A FORESTER friend commented favourably on a suggestion made here a week or so ago, that a forest in remembrance of all who worked for the foundation of this State, Free Stater or Republican, be laid down in this 75th anniversary year.
of the Treaty. In memory of the faith and work and striving of those men and women who, perhaps, had less dividing them than seemed at the time as the work of de Valera in office might suggest. But that's getting into politics.
The point of the suggestion was just trees for all who could be seen as founders. Medals may be struck, statues or plaques go up, but a forest, self perpetuating, living, breathing, is a monument of beauty in itself, and in variety of species can stand for the complexity of thought and temperament that went into the making of the State.

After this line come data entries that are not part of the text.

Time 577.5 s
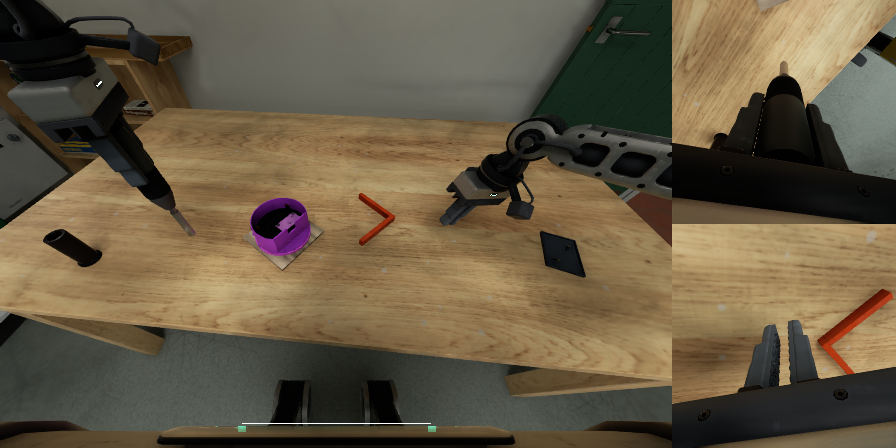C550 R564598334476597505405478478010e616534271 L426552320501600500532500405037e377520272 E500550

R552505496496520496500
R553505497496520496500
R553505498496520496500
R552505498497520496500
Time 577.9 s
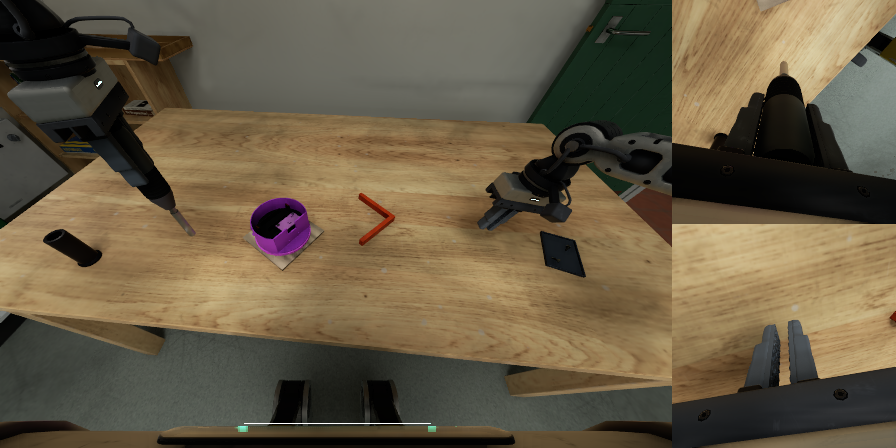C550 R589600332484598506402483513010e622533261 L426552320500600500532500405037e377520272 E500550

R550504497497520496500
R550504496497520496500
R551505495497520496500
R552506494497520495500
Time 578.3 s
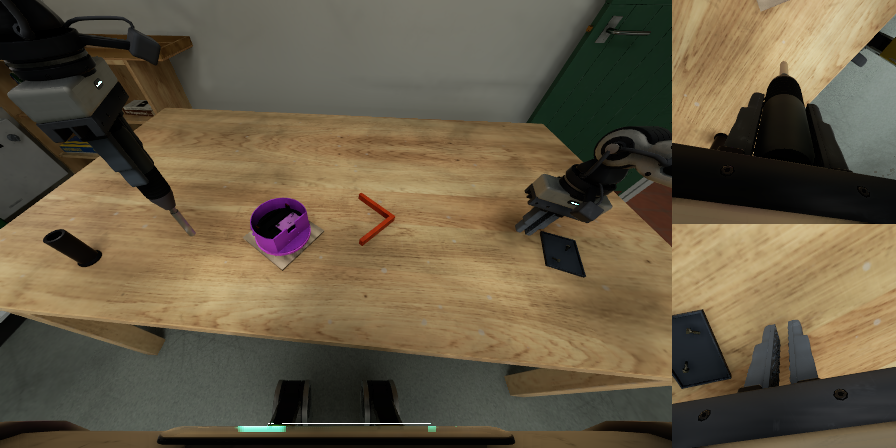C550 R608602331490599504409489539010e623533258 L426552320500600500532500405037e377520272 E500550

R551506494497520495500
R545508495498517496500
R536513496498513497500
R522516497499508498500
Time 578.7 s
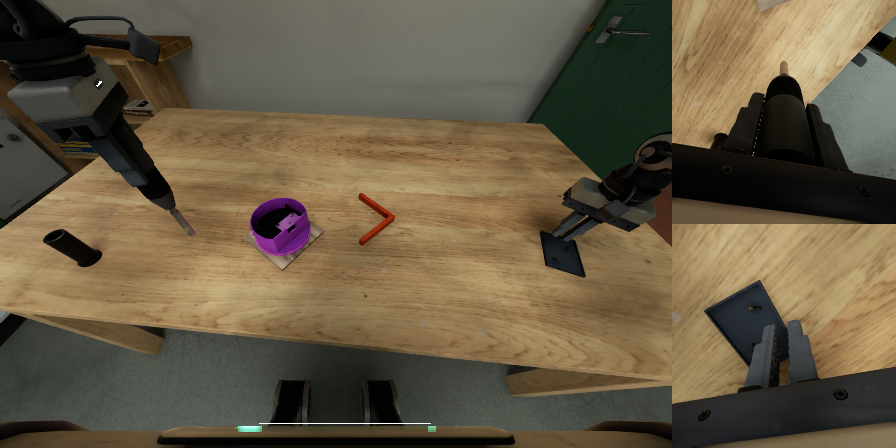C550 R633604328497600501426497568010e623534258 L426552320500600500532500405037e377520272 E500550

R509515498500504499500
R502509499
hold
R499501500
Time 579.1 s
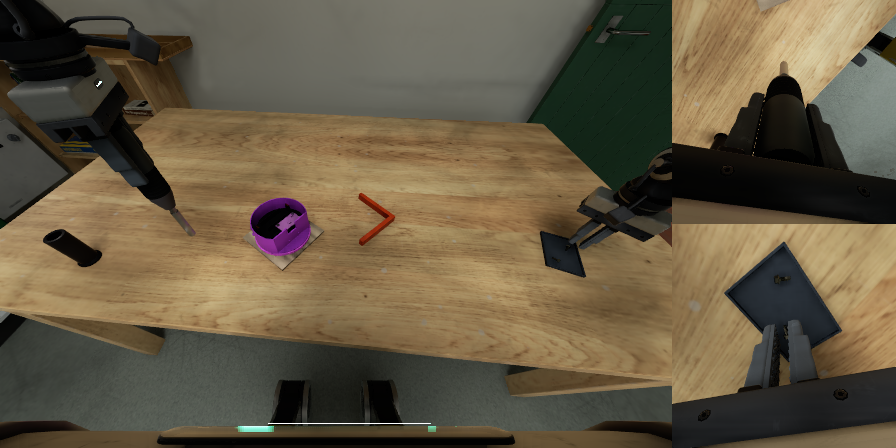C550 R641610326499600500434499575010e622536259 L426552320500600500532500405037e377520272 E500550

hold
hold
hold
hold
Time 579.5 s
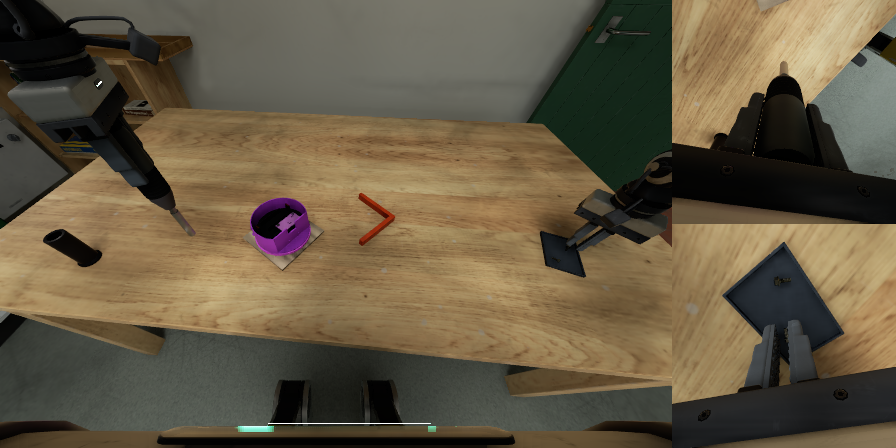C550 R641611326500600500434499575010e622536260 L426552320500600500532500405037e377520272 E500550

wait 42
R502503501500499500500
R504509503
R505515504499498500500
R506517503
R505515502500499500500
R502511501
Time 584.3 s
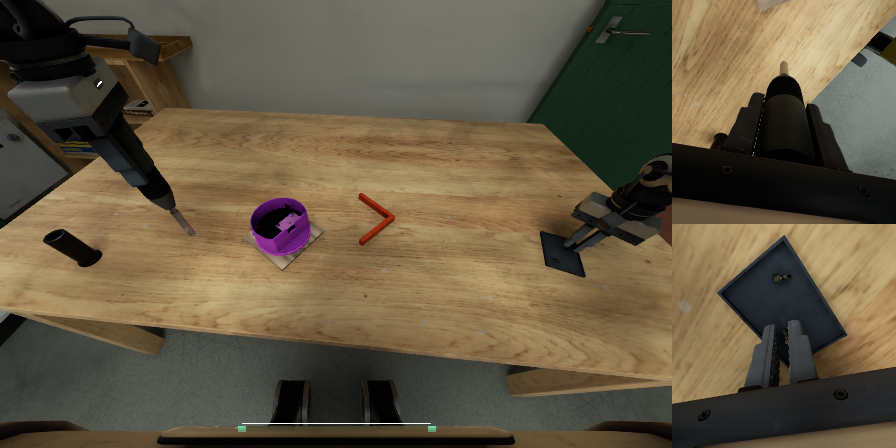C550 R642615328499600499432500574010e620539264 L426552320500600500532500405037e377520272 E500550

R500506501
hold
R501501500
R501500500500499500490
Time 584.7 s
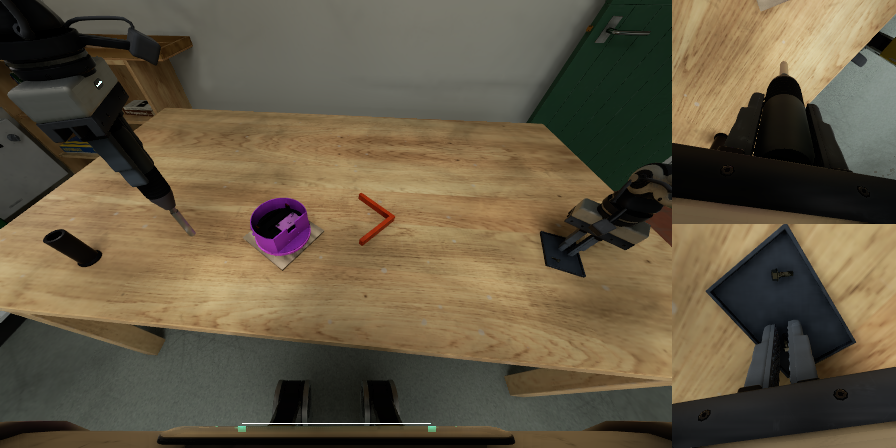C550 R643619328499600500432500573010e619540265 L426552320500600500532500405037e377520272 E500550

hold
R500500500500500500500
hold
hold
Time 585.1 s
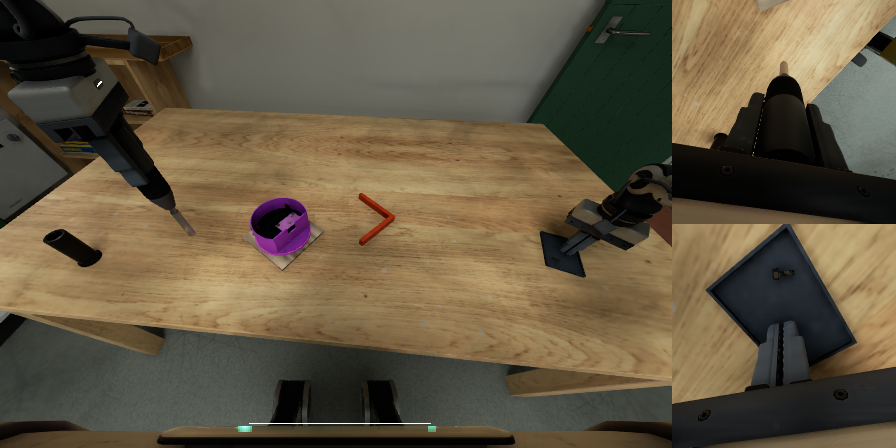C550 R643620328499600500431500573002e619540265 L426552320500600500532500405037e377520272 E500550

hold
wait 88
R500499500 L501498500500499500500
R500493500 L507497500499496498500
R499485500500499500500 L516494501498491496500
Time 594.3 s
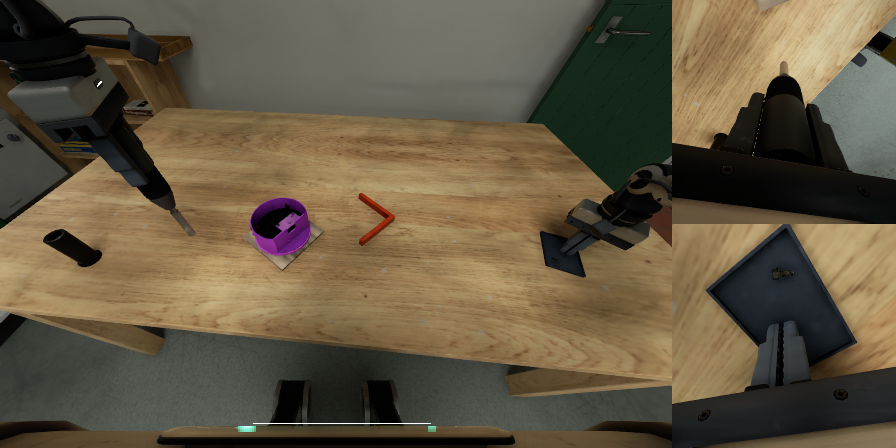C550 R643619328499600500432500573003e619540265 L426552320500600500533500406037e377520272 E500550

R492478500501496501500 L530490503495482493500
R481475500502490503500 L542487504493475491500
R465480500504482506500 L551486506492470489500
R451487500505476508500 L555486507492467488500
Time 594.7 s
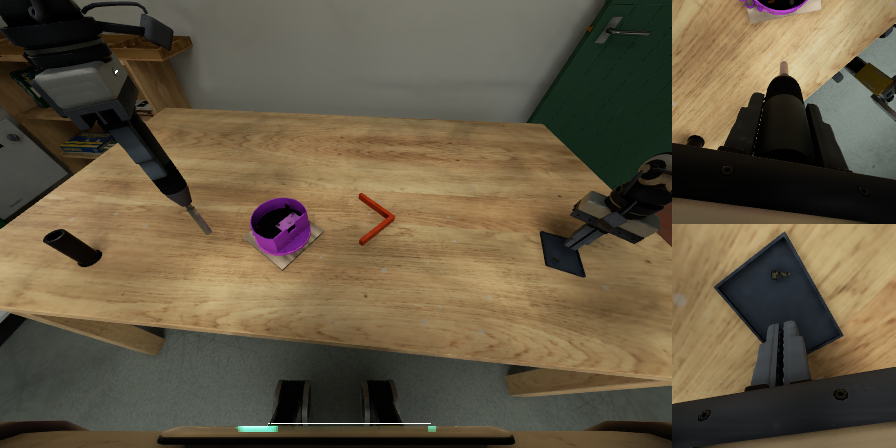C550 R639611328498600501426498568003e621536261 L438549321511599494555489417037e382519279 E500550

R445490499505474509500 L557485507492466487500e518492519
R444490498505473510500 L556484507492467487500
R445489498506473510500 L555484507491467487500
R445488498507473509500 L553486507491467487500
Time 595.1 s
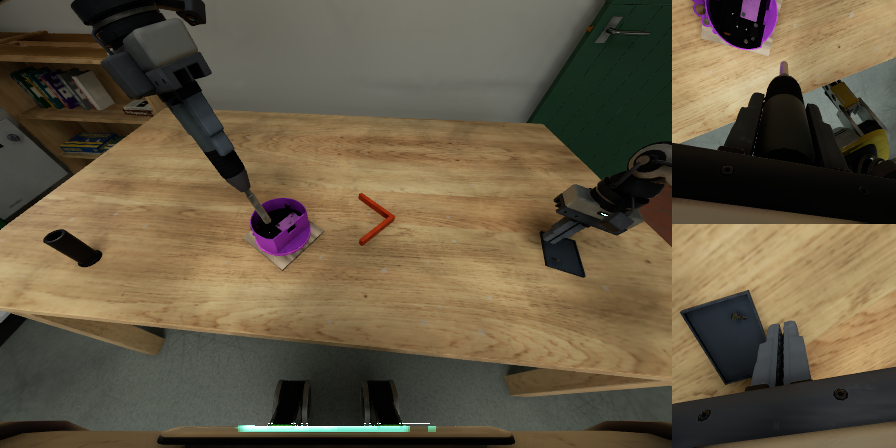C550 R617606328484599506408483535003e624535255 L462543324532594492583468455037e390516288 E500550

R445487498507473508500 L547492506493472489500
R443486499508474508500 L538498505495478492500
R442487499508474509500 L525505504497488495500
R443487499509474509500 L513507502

Start, if you will, in modern times, more or less, with Eoin Mac Neill and Douglas Hyde in founding the Gaelic League, or through the Irish Volunteers (Mac Neill again) and all the endurance and high spirits and tragedy that culminated in the setting up of native rule over this space we inhabit in the 26 counties. Our forester friend thought that fifty acres would be needed to give magnitude and variety to the concept. Trees are symbols of peace, stillness, growth and strength. Not that some stone or other memorial should not be incorporated with the forest. (The house at Coole is gone, but the woods are still there). Some body, Coillte, perhaps, with a direction from the Government, could do the country, a fine service.
Trees come up often in Ernie O'Malley's book On Another Man's Wound. "I wandered through the garden amongst the glossy green of the rhododendron leaves. I sat near the blasted pine and under the pink and white buds of the apple, trees." Three of them had planted slips from a tulip tree. When the three were killed, the slips were to be planted on their graves. But the slips died.